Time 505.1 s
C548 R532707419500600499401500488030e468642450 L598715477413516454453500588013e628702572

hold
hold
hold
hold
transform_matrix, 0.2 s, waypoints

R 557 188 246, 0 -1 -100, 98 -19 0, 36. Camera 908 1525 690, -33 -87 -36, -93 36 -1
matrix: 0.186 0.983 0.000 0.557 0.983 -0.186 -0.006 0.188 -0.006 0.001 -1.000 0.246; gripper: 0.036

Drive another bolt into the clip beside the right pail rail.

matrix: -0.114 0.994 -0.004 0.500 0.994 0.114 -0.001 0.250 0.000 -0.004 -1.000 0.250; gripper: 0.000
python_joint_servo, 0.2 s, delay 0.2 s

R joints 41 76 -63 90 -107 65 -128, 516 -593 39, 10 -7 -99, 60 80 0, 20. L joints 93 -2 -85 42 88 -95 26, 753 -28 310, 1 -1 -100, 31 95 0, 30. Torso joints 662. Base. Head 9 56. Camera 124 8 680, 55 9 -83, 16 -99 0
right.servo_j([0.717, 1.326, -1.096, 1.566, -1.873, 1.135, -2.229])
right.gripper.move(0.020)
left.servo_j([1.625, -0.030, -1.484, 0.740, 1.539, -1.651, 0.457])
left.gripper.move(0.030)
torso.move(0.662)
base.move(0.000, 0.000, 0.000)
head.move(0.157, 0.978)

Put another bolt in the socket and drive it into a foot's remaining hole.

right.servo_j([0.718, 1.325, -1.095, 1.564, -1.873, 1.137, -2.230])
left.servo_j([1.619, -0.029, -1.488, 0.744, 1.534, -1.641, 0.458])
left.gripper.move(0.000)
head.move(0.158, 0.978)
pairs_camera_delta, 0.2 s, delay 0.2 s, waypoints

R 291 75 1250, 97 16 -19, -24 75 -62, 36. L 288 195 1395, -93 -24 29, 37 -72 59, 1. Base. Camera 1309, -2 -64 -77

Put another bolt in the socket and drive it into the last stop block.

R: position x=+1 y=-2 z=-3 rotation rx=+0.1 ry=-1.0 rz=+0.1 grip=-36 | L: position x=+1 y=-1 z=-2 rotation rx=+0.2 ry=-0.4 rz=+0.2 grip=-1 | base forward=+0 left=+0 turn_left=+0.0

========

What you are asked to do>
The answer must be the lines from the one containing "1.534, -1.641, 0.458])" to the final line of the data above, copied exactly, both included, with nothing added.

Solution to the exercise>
left.servo_j([1.619, -0.029, -1.488, 0.744, 1.534, -1.641, 0.458])
left.gripper.move(0.000)
head.move(0.158, 0.978)
pairs_camera_delta, 0.2 s, delay 0.2 s, waypoints

R 291 75 1250, 97 16 -19, -24 75 -62, 36. L 288 195 1395, -93 -24 29, 37 -72 59, 1. Base. Camera 1309, -2 -64 -77

Put another bolt in the socket and drive it into the last stop block.

R: position x=+1 y=-2 z=-3 rotation rx=+0.1 ry=-1.0 rz=+0.1 grip=-36 | L: position x=+1 y=-1 z=-2 rotation rx=+0.2 ry=-0.4 rz=+0.2 grip=-1 | base forward=+0 left=+0 turn_left=+0.0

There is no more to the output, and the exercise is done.